Изменить стиль страницы

– Еще бы ты не сожалела! – сказал Джон Лалли и прибавил: – Проклятая девчонка устроила это, только чтобы меня расстроить! – И он тоже удалился в ночь бешеным шагом, предоставив жене без конца повторять мучительные извинения и одной ехать в «Савой» ужинать. И поделом ей, думал Джон Лалли. Поставить его в такое положение! Ему бы жениться на другой женщине, – насколько счастливее он был бы сейчас! В этот вечер Джон Лалли начал новую картину, изображавшую похищение… нет, не сабинянок, но сабинянками. Это они набросились на беззащитных римских воинов. Джон Лалли не всегда бывал таким глупым и неприятным – просто он впал в одно из своих «настроений», как выражалась его жена. Его расстроило то, что он счел предательством со стороны своей дочери. Ну и, разумеется, он выпил много шампанского. Что же, алкоголь всегда считается извинением скверных выходок. Я с большой радостью поведала бы, что Эвелин в этот вечер покорила… ну, скажем, Адама Адама из «Санди таймс», но чего не было, того не было. Ее внутренний взор, так сказать, видел только мужа, все ее чувства были настолько им поглощены, что во внешнем мире она словно бы и не существовала как самостоятельная личность. Бесспорно, единственное лекарство от мужчины – другой мужчина, но откуда взяться этому другому, если первый пожрал ее сердце и душу? Эвелин пришлось добираться домой в одиночестве. Такова судьба не следящих за собой тихих жен, которые почему-либо оказываются на приемах или званых ужинах одни без мужей.

УТРО ПОСЛЕ НОЧИ НАКАНУНЕ

Когда для Хелен настало следующее утро и пришел черед не луне, но солнцу освещать смятую постель, а Клиффорд вынужден был уйти на работу, вставать ей было как будто не для чего – разве что сварить им обоим по чашке кофе, да принять ванну, да позвонить по телефону. Ведь было абсолютно ясно, где она проведет следующую ночь. В постели Клиффорда.

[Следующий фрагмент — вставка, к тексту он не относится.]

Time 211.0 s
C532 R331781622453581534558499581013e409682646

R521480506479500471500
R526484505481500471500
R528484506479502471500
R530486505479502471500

В то первое утро Клиффорду в буквальном смысле слова было больно расстаться с Хелен. Он ахнул, когда вышел на улицу и глотнул холодного, чистого, утреннего воздуха, но не потому, что воздух обжег ему легкие, а от внезапно нахлынувшего сознания, что он не может вот сейчас коснуться тела Хелен, ощутить его, проникнуть в него. У него действительно заболело сердце, но по столь веской причине, что он отогнал эту боль и вошел к себе в кабинет, насвистывая и улыбаясь. Секретарши переглянулись. Как-то не верилось, что улыбка эта мысленно адресовалась Анджи. Клиффорд выбрал первую же минуту, чтобы позвонить Хелен.

– Ну как ты? – спросил он. – Что ты делаешь? Ответь точно.

– Ну-у, – сказала она, – я встала, выстирала платье, и повесила его у окна сушиться, и покормила кошку. По-моему, у нее блохи: бедняжка отчаянно чешется. Я куплю ей ошейник от блох, хорошо?

– Делай все что хочешь, – сказал он. – Я на все заранее согласен.

Он очень удивился своим словам. Но сказал чистую правду. Каким-то образом Хелен уничтожила в нем критическую взыскательность, во всяком случае на время. Он вверил ей свое тело, свою жизнь, свою кошку всего лишь после четырнадцатичасового знакомства. Он только надеялся, что это не скажется на его работе. Он взял газеты; зародыш отдела по связи между публикой и «Леонардо» (то есть Клиффорд в течение нескольких с трудом урванных в неделю часов) бесспорно показал себя великолепно. Прием и выставка занимали не один дюйм столбцов на внутренних страницах.

В любую минуту могло возникнуть беспрецедентное зрелище (беспрецедентное, так как речь идет о шестидесятых, не забывайте) – длинные очереди, выстраивающиеся на Пикадилли перед «Леонардо». Профаны (прошу прощения, широкая публика) будут дожидаться доступа к Хиеронимусу Босху, дабы увидеть то, что Клиффорд обозначил, как видение будущего, каким оно представало перед великим человеком. Тот факт, что фантасмагорические видения Босха отражали его собственное настоящее, а вовсе не будущее мира, и Клиффорд это знал, вызвал у него некоторые угрызения совести, но легкие. Лучше пусть публика найдет картины интересными, лучше широкие яркие чарующие мазки полуфантазии, чем скучный, педантичный пуантилизм реальности. Чуть-чуть передернуть истину ради Искусства – такой ли уж это большой грех?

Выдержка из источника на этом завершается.